Jul 18·edited Jul 18Liked by Dr. des. Émile P. Torres

|Both histories are dominated by white men. This is largely due to the fact that the overwhelming majority of people who have written about human extinction have been white men; indeed, there are perhaps only 30 or so Western philosophers—that’s it—who have offered anything close to a systematic analysis of the ethics of extinction. Why it is that privileged white men have dominated Existential Ethics is a question that I hope to address in subsequent papers. The most obvious answer is that an extinction-causing catastrophe would directly affect them, whereas non-extinction catastrophes like global poverty and localized famines, and social injustices like racism and sexism, do not.

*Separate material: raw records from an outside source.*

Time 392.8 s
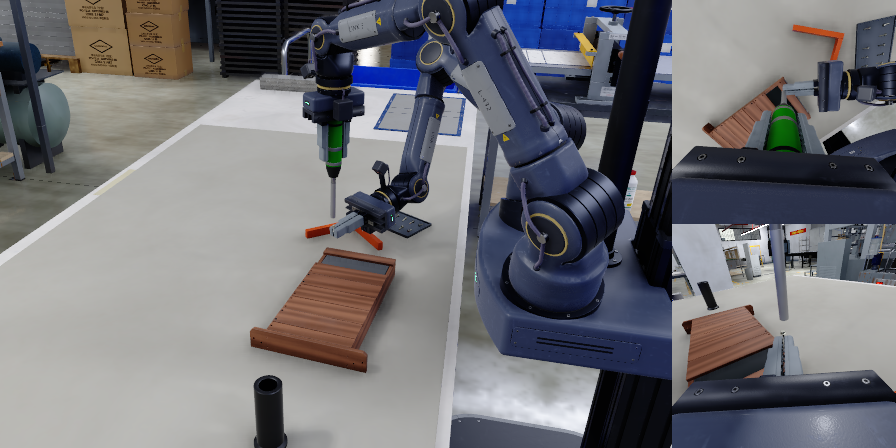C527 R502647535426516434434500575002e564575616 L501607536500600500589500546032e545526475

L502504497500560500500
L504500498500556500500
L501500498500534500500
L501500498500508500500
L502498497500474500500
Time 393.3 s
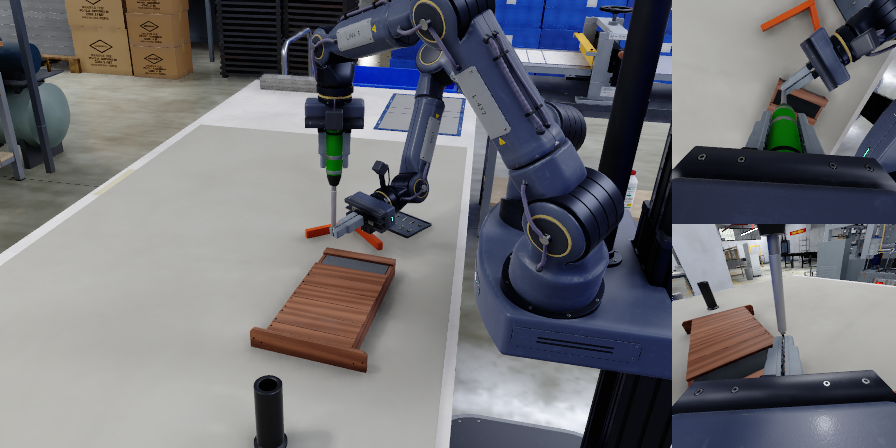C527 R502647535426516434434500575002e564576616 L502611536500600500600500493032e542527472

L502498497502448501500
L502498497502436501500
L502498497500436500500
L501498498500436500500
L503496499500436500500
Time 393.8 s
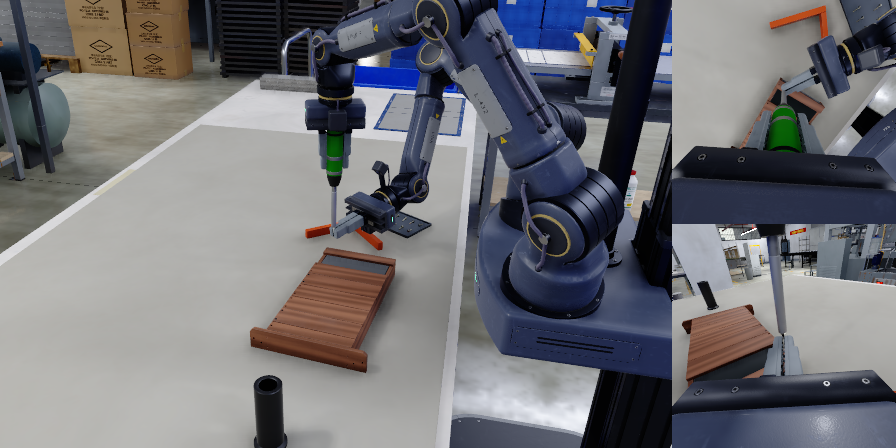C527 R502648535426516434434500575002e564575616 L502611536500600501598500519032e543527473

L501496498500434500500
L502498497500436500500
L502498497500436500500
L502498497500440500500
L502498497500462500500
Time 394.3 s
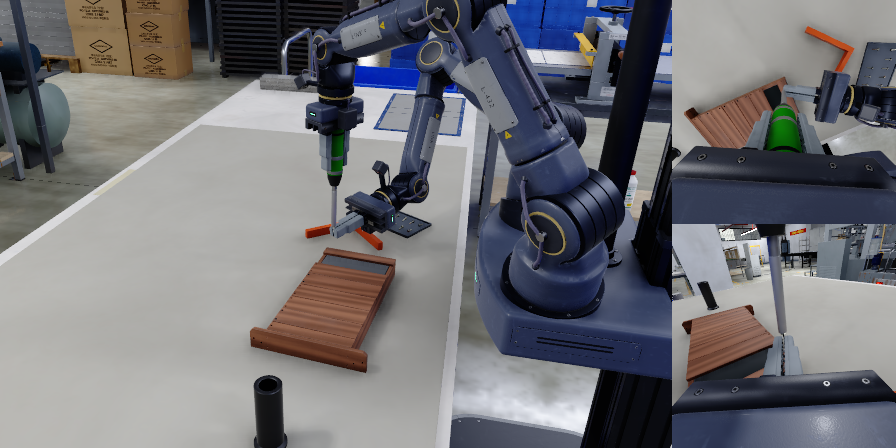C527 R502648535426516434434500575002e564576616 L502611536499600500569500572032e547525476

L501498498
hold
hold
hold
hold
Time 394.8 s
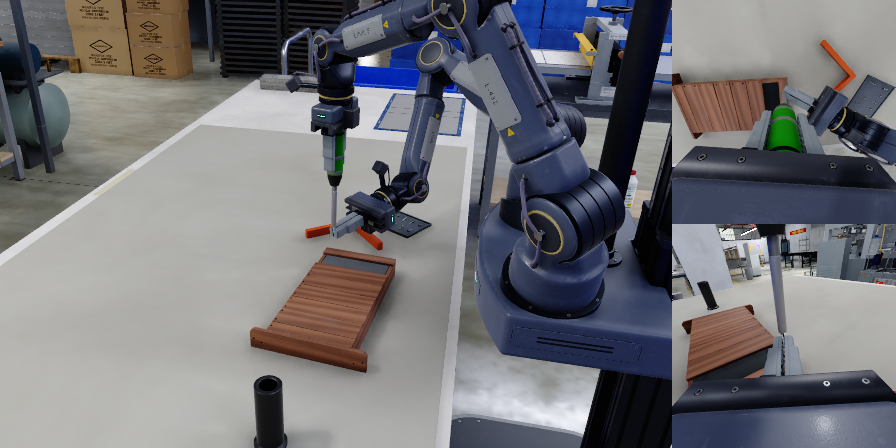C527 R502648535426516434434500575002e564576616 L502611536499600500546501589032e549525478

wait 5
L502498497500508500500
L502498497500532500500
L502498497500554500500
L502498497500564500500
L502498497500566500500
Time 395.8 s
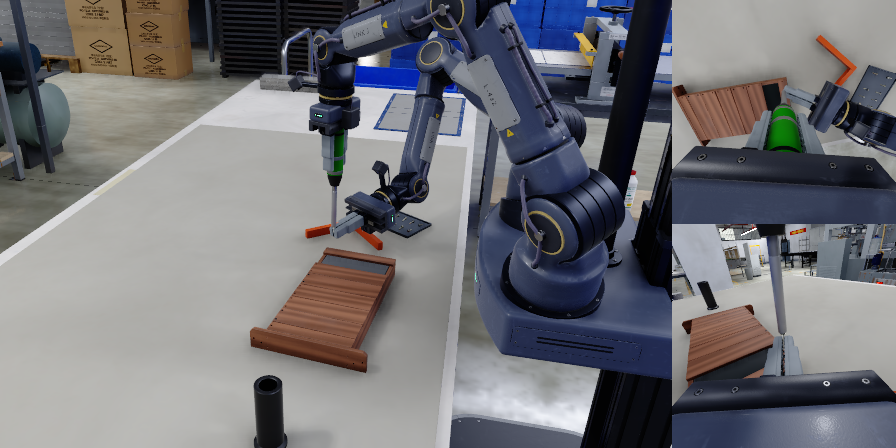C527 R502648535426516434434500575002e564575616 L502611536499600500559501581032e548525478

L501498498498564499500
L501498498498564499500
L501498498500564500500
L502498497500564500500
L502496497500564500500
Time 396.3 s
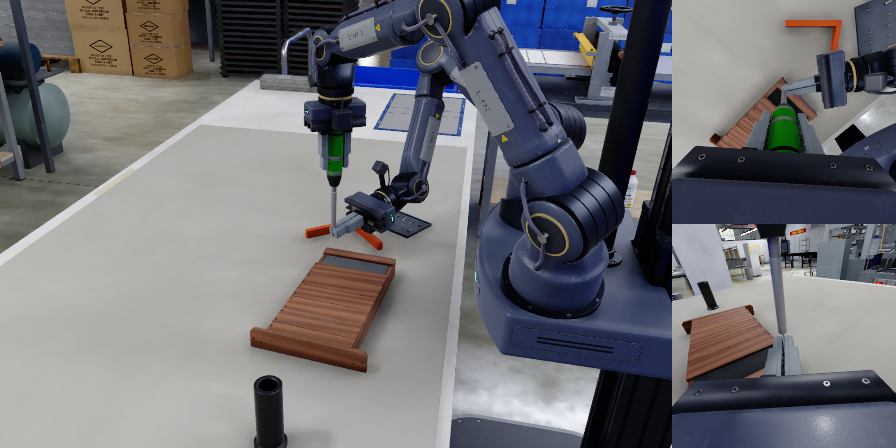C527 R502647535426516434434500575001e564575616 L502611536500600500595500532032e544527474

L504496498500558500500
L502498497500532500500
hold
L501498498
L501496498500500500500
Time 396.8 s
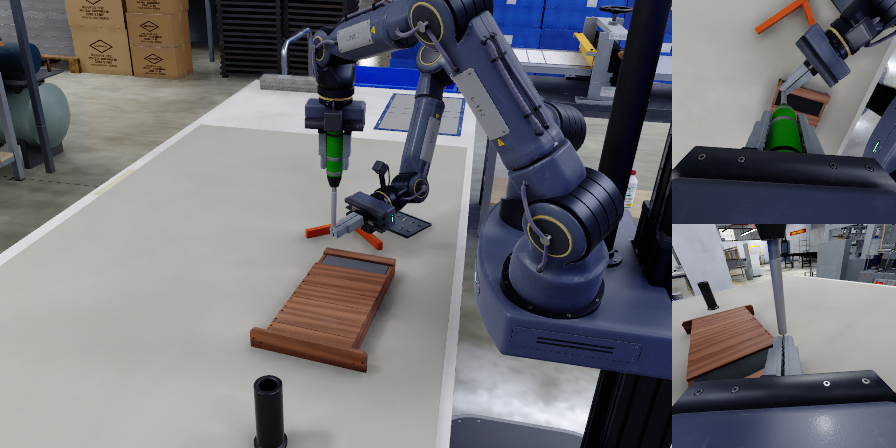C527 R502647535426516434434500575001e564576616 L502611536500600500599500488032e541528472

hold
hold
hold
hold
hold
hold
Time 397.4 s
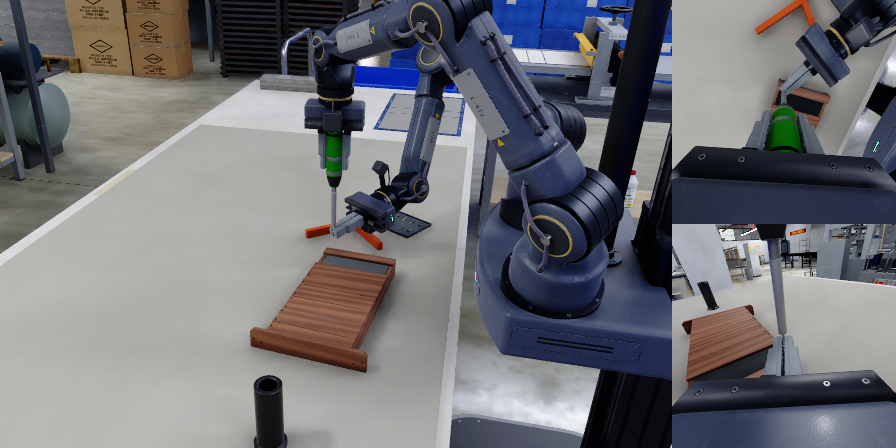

When you address the high count of privileged white men in Existential Ethics, I hope you compare to Western philosophers overall (adjusted for when these philosophers wrote). It seems to me the most obvious explanation is that Western traditions of philosophy in general are dominated by privileged white men.

Part of this has only an indirect relationship to injustice- the constructs of "Western" and "white" have been socially defined such that most Western persons were white. Even in a fully just society, this effect would be even stronger than national demographics imply. For example, an Australian philosopher who is a 2nd generation Indian immigrant might be less inclined to work in the Western tradition.

Additionally, injustice plays a role in all areas of Western philosophy. Until recently even the most privileged white women would have difficulty being employed as a professor or having their work taken seriously. Similarly a Black man would experience great barriers to tenure at a research institution. Identity aside, any person so impoverished that their family's life is endangered is unlikely to prioritize or have opportunities for a philosophy career.

That's not to say there isn't a statistical trend for Western Existential Ethics to be disproportionately privileged, white, or male compared to contemporary Western philosophy. But I would be surprised if it wasn't most of the explanation.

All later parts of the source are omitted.